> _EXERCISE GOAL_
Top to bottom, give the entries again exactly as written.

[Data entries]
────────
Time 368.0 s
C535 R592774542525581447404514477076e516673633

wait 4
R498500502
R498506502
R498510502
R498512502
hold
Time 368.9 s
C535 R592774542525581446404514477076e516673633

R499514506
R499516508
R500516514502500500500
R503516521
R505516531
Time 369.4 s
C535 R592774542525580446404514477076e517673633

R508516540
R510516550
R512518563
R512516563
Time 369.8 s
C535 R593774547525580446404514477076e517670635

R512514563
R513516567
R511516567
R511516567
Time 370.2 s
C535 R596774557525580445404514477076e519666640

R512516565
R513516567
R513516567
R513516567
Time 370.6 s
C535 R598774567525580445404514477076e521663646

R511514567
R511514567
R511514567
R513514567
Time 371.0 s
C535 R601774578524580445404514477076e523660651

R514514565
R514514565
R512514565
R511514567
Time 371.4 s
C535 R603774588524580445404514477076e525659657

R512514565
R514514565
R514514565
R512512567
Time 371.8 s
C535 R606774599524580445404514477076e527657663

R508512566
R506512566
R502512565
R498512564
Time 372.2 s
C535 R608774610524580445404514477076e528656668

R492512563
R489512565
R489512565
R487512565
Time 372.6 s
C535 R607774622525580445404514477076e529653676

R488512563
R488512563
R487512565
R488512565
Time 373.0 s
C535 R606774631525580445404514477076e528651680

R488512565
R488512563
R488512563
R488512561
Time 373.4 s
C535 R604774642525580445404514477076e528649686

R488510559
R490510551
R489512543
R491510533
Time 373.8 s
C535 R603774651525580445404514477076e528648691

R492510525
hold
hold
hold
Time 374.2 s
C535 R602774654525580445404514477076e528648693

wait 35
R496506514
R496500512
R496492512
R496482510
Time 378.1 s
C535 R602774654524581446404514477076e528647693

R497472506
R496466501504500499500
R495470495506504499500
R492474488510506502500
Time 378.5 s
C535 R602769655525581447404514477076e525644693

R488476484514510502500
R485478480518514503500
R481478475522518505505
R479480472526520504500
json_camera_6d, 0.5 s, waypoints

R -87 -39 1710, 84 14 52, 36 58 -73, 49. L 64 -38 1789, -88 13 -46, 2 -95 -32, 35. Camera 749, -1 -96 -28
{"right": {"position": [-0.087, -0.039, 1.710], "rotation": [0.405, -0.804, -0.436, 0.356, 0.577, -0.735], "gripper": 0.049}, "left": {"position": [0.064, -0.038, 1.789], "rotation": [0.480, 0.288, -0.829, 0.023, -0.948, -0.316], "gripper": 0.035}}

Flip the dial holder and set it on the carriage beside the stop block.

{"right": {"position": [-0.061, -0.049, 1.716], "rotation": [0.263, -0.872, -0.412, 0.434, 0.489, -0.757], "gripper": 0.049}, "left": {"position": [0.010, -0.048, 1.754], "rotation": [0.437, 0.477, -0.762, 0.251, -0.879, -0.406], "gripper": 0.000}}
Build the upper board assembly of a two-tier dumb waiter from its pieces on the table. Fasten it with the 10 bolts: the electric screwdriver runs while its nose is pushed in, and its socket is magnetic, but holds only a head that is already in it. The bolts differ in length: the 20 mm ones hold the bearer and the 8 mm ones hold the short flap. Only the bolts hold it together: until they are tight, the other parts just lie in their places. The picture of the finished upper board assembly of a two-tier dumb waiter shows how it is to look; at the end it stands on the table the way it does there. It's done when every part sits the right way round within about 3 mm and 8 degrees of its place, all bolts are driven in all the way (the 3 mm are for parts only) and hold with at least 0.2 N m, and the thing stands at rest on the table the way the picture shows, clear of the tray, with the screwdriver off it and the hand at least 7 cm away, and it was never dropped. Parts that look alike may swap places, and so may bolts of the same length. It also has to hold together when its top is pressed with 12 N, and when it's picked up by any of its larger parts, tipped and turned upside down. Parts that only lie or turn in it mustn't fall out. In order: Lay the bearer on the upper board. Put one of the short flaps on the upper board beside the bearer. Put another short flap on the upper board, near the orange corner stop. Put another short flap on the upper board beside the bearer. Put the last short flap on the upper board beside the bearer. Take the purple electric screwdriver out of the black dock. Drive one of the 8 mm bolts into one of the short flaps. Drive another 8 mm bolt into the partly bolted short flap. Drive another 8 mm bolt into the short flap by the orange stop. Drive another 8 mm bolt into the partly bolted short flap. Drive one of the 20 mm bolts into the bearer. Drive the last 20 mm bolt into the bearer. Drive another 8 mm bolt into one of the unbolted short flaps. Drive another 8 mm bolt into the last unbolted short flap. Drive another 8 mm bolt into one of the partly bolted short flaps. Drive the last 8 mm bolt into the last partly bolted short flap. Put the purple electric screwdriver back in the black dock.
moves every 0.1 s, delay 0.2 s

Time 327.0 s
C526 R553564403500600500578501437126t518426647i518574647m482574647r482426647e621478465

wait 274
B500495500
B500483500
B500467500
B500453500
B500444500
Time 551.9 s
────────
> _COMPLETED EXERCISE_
Time 368.0 s
C535 R592774542525581447404514477076e516673633

wait 4
R498500502
R498506502
R498510502
R498512502
hold
Time 368.9 s
C535 R592774542525581446404514477076e516673633

R499514506
R499516508
R500516514502500500500
R503516521
R505516531
Time 369.4 s
C535 R592774542525580446404514477076e517673633

R508516540
R510516550
R512518563
R512516563
Time 369.8 s
C535 R593774547525580446404514477076e517670635

R512514563
R513516567
R511516567
R511516567
Time 370.2 s
C535 R596774557525580445404514477076e519666640

R512516565
R513516567
R513516567
R513516567
Time 370.6 s
C535 R598774567525580445404514477076e521663646

R511514567
R511514567
R511514567
R513514567
Time 371.0 s
C535 R601774578524580445404514477076e523660651

R514514565
R514514565
R512514565
R511514567
Time 371.4 s
C535 R603774588524580445404514477076e525659657

R512514565
R514514565
R514514565
R512512567
Time 371.8 s
C535 R606774599524580445404514477076e527657663

R508512566
R506512566
R502512565
R498512564
Time 372.2 s
C535 R608774610524580445404514477076e528656668

R492512563
R489512565
R489512565
R487512565
Time 372.6 s
C535 R607774622525580445404514477076e529653676

R488512563
R488512563
R487512565
R488512565
Time 373.0 s
C535 R606774631525580445404514477076e528651680

R488512565
R488512563
R488512563
R488512561
Time 373.4 s
C535 R604774642525580445404514477076e528649686

R488510559
R490510551
R489512543
R491510533
Time 373.8 s
C535 R603774651525580445404514477076e528648691

R492510525
hold
hold
hold
Time 374.2 s
C535 R602774654525580445404514477076e528648693

wait 35
R496506514
R496500512
R496492512
R496482510
Time 378.1 s
C535 R602774654524581446404514477076e528647693

R497472506
R496466501504500499500
R495470495506504499500
R492474488510506502500
Time 378.5 s
C535 R602769655525581447404514477076e525644693

R488476484514510502500
R485478480518514503500
R481478475522518505505
R479480472526520504500
json_camera_6d, 0.5 s, waypoints

R -87 -39 1710, 84 14 52, 36 58 -73, 49. L 64 -38 1789, -88 13 -46, 2 -95 -32, 35. Camera 749, -1 -96 -28
{"right": {"position": [-0.087, -0.039, 1.710], "rotation": [0.405, -0.804, -0.436, 0.356, 0.577, -0.735], "gripper": 0.049}, "left": {"position": [0.064, -0.038, 1.789], "rotation": [0.480, 0.288, -0.829, 0.023, -0.948, -0.316], "gripper": 0.035}}

Flip the dial holder and set it on the carriage beside the stop block.

{"right": {"position": [-0.061, -0.049, 1.716], "rotation": [0.263, -0.872, -0.412, 0.434, 0.489, -0.757], "gripper": 0.049}, "left": {"position": [0.010, -0.048, 1.754], "rotation": [0.437, 0.477, -0.762, 0.251, -0.879, -0.406], "gripper": 0.000}}
Build the upper board assembly of a two-tier dumb waiter from its pieces on the table. Fasten it with the 10 bolts: the electric screwdriver runs while its nose is pushed in, and its socket is magnetic, but holds only a head that is already in it. The bolts differ in length: the 20 mm ones hold the bearer and the 8 mm ones hold the short flap. Only the bolts hold it together: until they are tight, the other parts just lie in their places. The picture of the finished upper board assembly of a two-tier dumb waiter shows how it is to look; at the end it stands on the table the way it does there. It's done when every part sits the right way round within about 3 mm and 8 degrees of its place, all bolts are driven in all the way (the 3 mm are for parts only) and hold with at least 0.2 N m, and the thing stands at rest on the table the way the picture shows, clear of the tray, with the screwdriver off it and the hand at least 7 cm away, and it was never dropped. Parts that look alike may swap places, and so may bolts of the same length. It also has to hold together when its top is pressed with 12 N, and when it's picked up by any of its larger parts, tipped and turned upside down. Parts that only lie or turn in it mustn't fall out. In order: Lay the bearer on the upper board. Put one of the short flaps on the upper board beside the bearer. Put another short flap on the upper board, near the orange corner stop. Put another short flap on the upper board beside the bearer. Put the last short flap on the upper board beside the bearer. Take the purple electric screwdriver out of the black dock. Drive one of the 8 mm bolts into one of the short flaps. Drive another 8 mm bolt into the partly bolted short flap. Drive another 8 mm bolt into the short flap by the orange stop. Drive another 8 mm bolt into the partly bolted short flap. Drive one of the 20 mm bolts into the bearer. Drive the last 20 mm bolt into the bearer. Drive another 8 mm bolt into one of the unbolted short flaps. Drive another 8 mm bolt into the last unbolted short flap. Drive another 8 mm bolt into one of the partly bolted short flaps. Drive the last 8 mm bolt into the last partly bolted short flap. Put the purple electric screwdriver back in the black dock.
moves every 0.1 s, delay 0.2 s

Time 327.0 s
C526 R553564403500600500578501437126t518426647i518574647m482574647r482426647e621478465

wait 274
B500495500
B500483500
B500467500
B500453500
B500444500
Time 551.9 s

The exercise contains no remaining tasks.